Tour du France a la Voile 2025
I thought about never writing this blog and letting it slide into the long history of sailing projects that never came to fruition. I started this blog to document my life in high level offshore racing; I’ve been lucky, lucky to share incredible highs, a few middle moments and now I guess the time has come to document a low. There are some sailors who shamelessly lie about their racing online and create false reality, I don’t really know how they do it. I prefer to take the honest approach.
This blog should be me announcing the Royal Ocean Racing Club (RORC) Griffin Project entry into the 2025 edition of the Tour de France a la voile. You should be reading about my apprehension, my excitement and a little intro into this race. I should be telling you about the route, the amazing team we’ve assembled and the challenge to come.
Except it’s not.
The Beginnings
I had previously tried and failed to put a team together for this race. So, when I was asked in January if I’d be motivated to skipper the RORC Griffin entry in the Tour I said yes, a chance to lead a team for the most prestigious of yacht clubs in Britain, a no brainer.
Quietly we built this team; starting by reuniting the Defi Paprec dream team of Ellie Driver and Ollie Hill, got the World championship winning team of Maggie Adamson and Cal Finlayson. Brought Irish mini sailor Mark O’Connor out the mini class and Lydia Barber out of the UK offshore scene. The final pieces were 3rd place finishers in the Transat Paprec Thomas Andre and Nell Castillo.
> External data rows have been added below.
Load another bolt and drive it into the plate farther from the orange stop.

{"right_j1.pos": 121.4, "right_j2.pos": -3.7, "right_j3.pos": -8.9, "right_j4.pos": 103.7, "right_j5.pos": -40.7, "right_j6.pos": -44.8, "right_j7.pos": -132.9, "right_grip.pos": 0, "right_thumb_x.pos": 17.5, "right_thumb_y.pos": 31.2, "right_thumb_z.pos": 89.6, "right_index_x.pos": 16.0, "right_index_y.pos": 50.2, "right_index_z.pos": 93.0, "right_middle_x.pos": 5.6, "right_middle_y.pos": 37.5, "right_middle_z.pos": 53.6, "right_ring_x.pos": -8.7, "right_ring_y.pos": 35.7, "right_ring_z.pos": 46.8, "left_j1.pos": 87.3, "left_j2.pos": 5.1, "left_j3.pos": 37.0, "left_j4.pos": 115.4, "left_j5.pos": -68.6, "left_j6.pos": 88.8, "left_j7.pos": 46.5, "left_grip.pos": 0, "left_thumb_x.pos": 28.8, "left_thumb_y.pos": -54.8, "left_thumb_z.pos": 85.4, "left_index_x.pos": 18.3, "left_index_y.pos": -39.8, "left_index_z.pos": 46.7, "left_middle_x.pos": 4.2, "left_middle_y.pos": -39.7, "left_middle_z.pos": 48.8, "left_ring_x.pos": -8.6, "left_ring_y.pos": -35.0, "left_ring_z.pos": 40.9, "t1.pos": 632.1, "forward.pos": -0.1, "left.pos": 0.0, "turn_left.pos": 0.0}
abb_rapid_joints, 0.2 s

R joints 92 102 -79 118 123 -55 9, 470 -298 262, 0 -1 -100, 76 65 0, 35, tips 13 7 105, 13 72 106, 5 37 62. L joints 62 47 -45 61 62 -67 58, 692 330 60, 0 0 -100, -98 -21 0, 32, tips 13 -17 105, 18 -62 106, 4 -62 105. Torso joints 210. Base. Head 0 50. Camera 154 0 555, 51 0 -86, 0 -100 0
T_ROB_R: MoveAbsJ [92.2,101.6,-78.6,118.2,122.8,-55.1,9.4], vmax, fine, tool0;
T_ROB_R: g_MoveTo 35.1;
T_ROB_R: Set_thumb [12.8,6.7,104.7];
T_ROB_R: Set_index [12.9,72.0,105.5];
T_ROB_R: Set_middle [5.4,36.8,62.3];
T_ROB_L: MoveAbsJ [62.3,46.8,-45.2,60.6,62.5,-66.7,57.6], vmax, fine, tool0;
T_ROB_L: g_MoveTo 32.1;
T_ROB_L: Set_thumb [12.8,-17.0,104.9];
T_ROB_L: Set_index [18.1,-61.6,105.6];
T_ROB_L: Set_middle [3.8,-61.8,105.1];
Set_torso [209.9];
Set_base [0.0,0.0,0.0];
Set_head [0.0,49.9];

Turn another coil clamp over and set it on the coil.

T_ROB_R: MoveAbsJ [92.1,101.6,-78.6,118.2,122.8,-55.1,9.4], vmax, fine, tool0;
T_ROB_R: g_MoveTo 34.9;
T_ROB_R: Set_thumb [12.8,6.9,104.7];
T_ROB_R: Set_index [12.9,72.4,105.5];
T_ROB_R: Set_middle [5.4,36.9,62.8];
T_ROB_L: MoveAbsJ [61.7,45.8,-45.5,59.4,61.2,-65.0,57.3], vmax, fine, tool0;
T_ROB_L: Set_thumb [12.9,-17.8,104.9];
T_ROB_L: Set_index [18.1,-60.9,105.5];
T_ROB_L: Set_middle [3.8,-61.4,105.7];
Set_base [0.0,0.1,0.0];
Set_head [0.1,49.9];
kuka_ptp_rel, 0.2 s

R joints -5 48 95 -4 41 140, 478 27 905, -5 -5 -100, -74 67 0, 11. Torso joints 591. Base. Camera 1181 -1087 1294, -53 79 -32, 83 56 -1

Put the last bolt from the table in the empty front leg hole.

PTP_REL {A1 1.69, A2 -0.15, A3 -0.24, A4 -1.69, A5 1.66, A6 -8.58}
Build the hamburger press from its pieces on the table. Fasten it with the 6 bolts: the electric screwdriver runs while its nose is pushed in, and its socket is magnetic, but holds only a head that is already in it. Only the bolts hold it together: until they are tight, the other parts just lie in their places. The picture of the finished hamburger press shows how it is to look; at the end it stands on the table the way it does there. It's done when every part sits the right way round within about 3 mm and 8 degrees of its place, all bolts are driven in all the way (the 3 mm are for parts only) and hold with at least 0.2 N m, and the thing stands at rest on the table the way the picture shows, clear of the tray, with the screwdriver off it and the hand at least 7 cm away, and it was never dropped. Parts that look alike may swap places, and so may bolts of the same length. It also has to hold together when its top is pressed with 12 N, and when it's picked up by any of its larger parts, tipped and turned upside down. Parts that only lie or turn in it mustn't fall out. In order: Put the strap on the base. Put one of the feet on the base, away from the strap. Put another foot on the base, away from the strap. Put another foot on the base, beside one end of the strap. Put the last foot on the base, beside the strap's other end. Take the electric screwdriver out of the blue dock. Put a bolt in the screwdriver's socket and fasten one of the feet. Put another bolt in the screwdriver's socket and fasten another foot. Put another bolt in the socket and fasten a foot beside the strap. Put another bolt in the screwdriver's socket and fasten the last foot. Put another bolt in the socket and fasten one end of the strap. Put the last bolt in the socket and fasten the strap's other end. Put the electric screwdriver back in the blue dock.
In short, a crazy team, a team of legends, a team capable of bringing one hell of a fight to this race.
The race track; starting in Lorient racing to Royan, then Pornichet and finally a double dose of racing in Port la Foret
We’d secured the use of the boat I know well, from my Solitaire campaigns. Sails chosen. Campervan ready and a shore crew ready for a road trip around France. We were almost ready. All that was left was to get the exact team for each leg and go food shopping.
Warming the engine
The season commenced, the team warmed up, little by little, most at the Duo Guy Cotton. Some at the Plastimo Lorient Mini race. Lessons were learnt, improvements made. Everyone found their rhythm. The season kicked into gear, the team mostly did their biggest race of the season, The Transat Paprec.
Things were looking great!
The ‘text’
Then I received a message: 'Hey, can I give you a quick call about the tour?
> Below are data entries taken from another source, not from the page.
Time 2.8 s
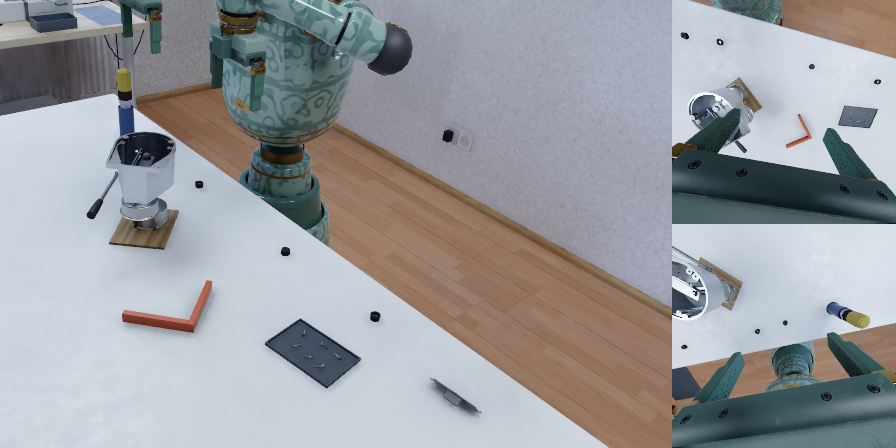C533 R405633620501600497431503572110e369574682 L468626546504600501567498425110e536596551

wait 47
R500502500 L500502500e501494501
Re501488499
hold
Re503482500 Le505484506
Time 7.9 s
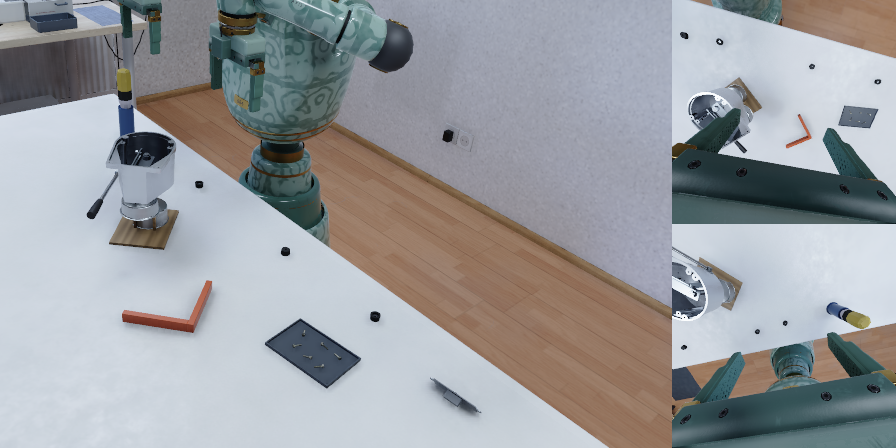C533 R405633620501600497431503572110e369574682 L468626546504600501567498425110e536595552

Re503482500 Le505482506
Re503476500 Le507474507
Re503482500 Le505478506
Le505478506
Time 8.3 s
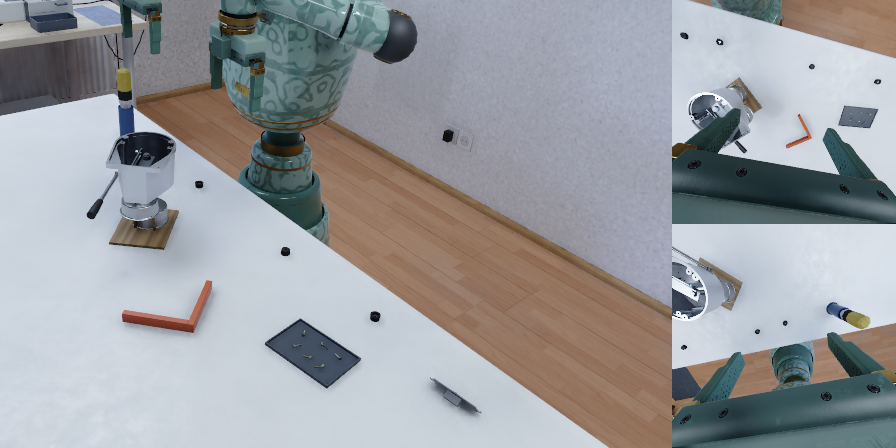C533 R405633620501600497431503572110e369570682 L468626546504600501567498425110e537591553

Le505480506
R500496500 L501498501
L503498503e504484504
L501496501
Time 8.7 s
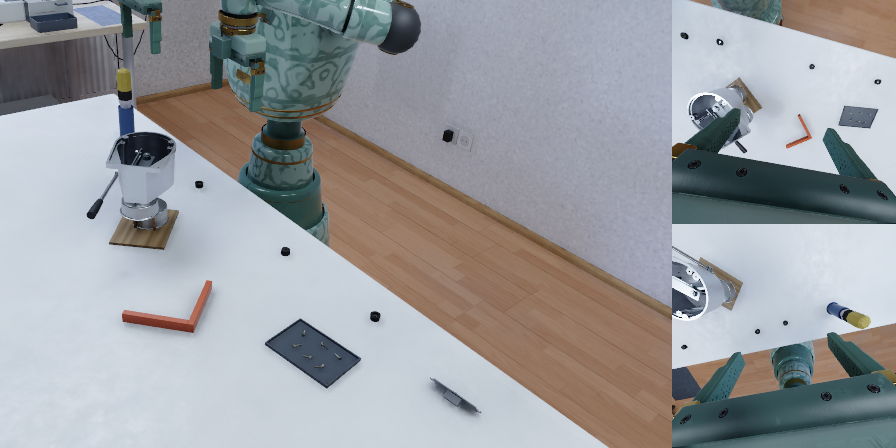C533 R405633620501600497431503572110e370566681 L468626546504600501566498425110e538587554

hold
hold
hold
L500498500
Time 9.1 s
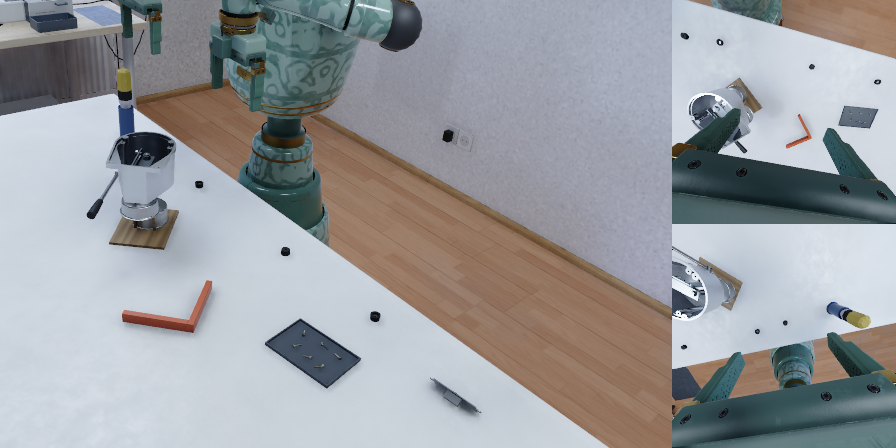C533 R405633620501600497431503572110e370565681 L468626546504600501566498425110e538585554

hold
The situation was explained; the team was finished before it had ever entered a race. I’m not angry at anyone, I’m unbelievably grateful to Jim Driver and Deb Fish for all their hard work.
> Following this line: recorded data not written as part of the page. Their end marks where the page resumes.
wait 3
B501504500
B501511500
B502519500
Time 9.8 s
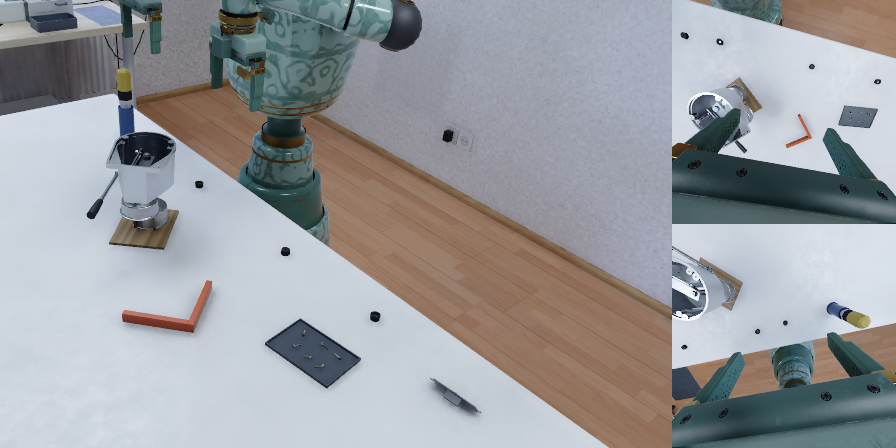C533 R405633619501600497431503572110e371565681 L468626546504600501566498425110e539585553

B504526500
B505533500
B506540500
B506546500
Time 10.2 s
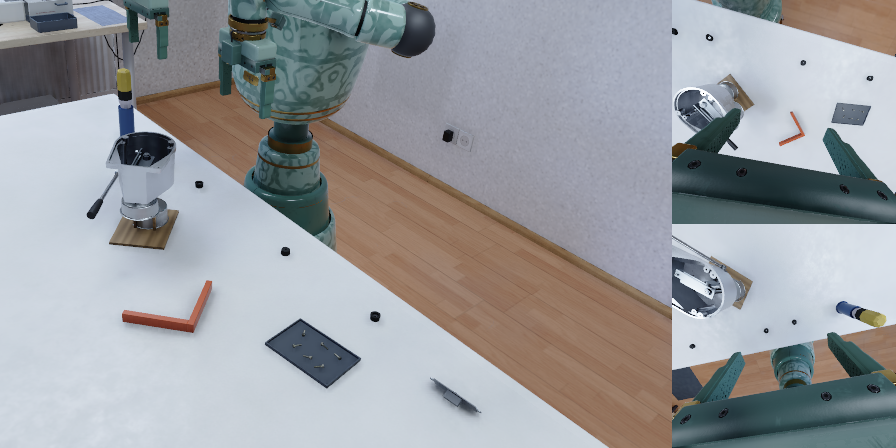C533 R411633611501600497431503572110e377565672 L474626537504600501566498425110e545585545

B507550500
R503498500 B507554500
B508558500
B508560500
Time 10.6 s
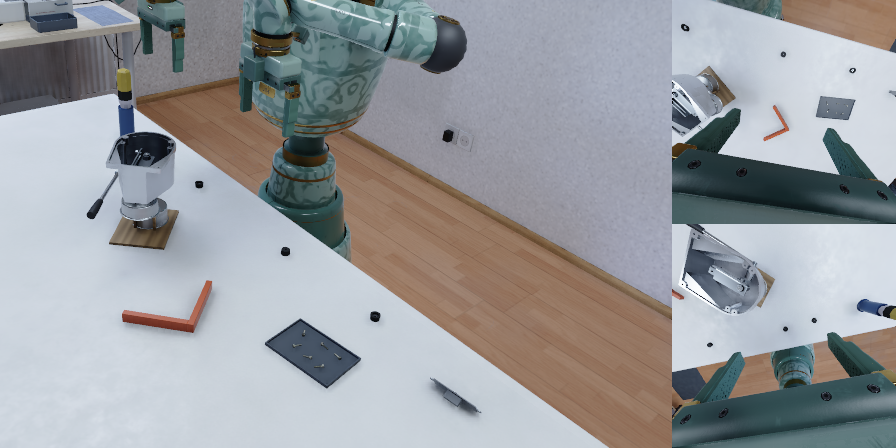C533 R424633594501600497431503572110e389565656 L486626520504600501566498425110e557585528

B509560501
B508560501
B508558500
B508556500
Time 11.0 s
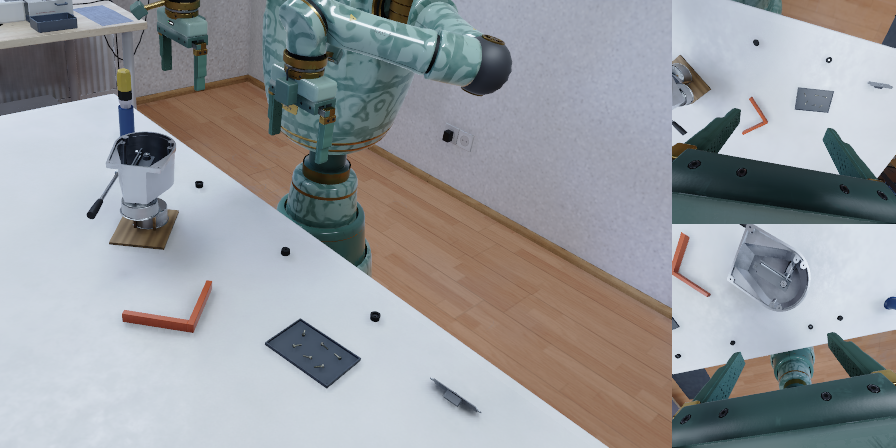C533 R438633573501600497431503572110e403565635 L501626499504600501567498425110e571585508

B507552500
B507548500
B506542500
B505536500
The reason? The effects of a chain of events outside of anyone’s control.
So, if you’re a team racing in the Tour this year reading this, think yourselves very very lucky that you didn’t have to go up against this incredible RORC team. We would have made you work very, very hard.
A final word
I just wanted to say a massive thank you to the Royal Ocean Racing Club, Helm Watches, North Sails, SailProof and Kingfisher ropes. To Jim Driver and Deb Fish working behind the scenes. To Ellie, Ollie, Maggie, Cal, Lydia, Thomas and Nell for giving up so much of your time, all for nothing.
I hope as my friends have told me not the end for anyone, myself, members of the team or the RORC in high level offshore racing, more just a bump in the road. I know everyone will be back racing very soon.